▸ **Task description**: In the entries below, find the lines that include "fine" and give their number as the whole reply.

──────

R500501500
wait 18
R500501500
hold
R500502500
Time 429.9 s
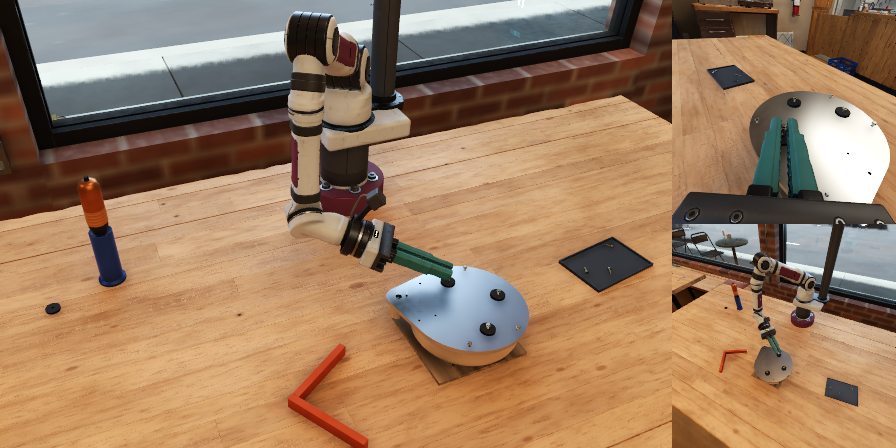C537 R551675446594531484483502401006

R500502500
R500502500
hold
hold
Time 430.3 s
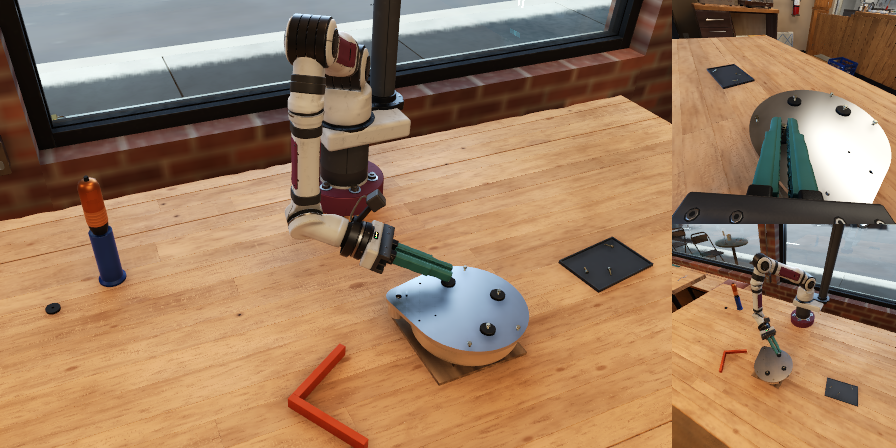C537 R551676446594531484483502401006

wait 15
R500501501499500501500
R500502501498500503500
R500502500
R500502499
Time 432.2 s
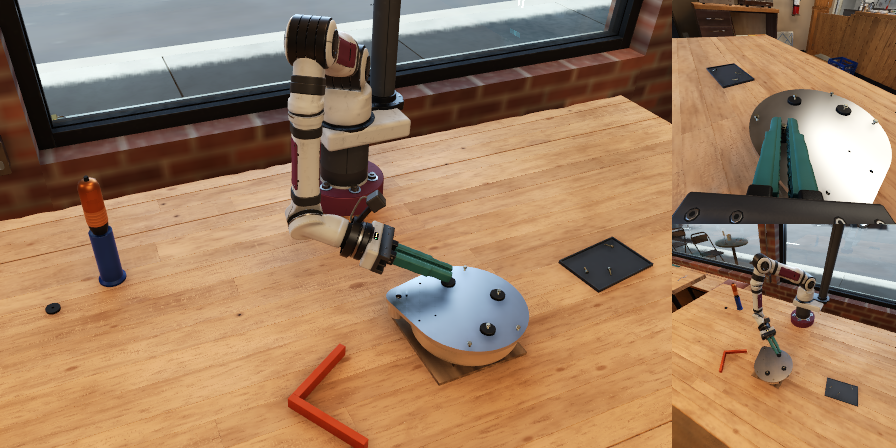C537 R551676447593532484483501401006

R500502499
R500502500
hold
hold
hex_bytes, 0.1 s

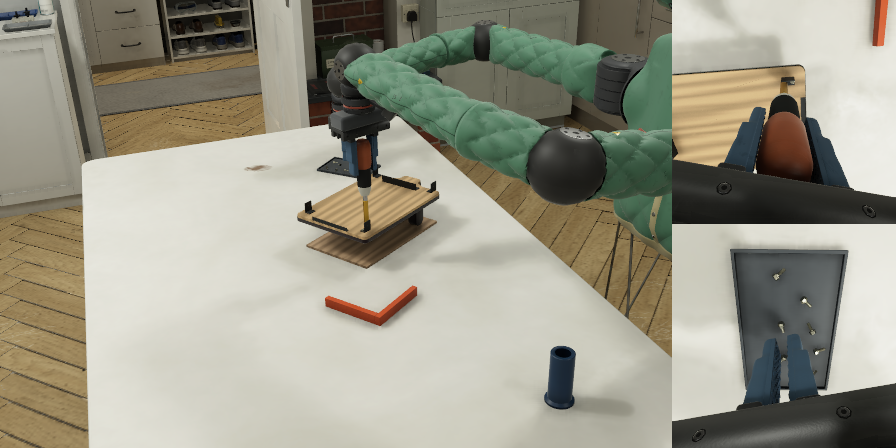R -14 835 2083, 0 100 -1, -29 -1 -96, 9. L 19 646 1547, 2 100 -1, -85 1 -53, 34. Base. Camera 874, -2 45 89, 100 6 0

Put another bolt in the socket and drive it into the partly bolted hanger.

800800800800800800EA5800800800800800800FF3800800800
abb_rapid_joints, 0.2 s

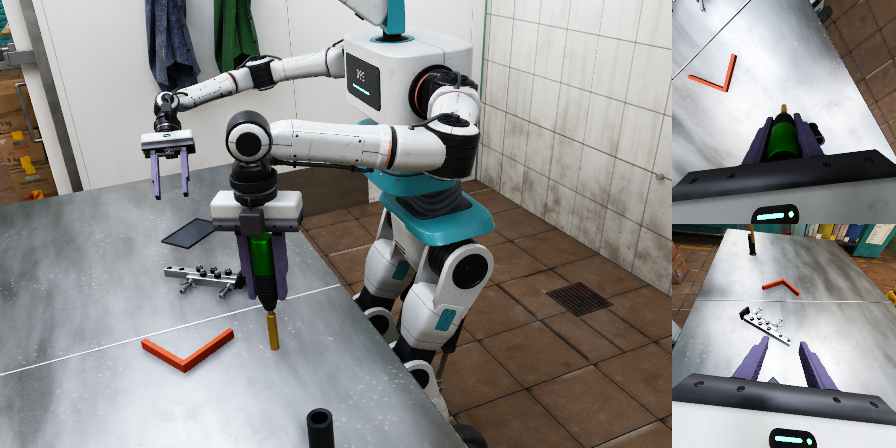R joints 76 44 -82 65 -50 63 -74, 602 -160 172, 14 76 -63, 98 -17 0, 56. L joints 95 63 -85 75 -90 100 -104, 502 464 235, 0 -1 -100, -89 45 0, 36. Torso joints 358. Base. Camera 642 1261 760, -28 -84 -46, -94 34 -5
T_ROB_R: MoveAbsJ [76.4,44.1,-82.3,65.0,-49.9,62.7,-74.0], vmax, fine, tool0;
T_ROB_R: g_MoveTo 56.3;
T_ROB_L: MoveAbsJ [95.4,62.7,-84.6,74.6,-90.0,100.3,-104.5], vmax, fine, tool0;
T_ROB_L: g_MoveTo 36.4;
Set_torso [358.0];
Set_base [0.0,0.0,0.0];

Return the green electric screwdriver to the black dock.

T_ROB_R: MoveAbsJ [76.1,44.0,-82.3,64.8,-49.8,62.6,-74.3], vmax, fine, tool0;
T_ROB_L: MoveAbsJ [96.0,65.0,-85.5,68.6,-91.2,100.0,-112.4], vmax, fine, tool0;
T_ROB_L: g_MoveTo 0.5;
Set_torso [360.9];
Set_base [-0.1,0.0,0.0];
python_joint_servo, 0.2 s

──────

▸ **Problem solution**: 4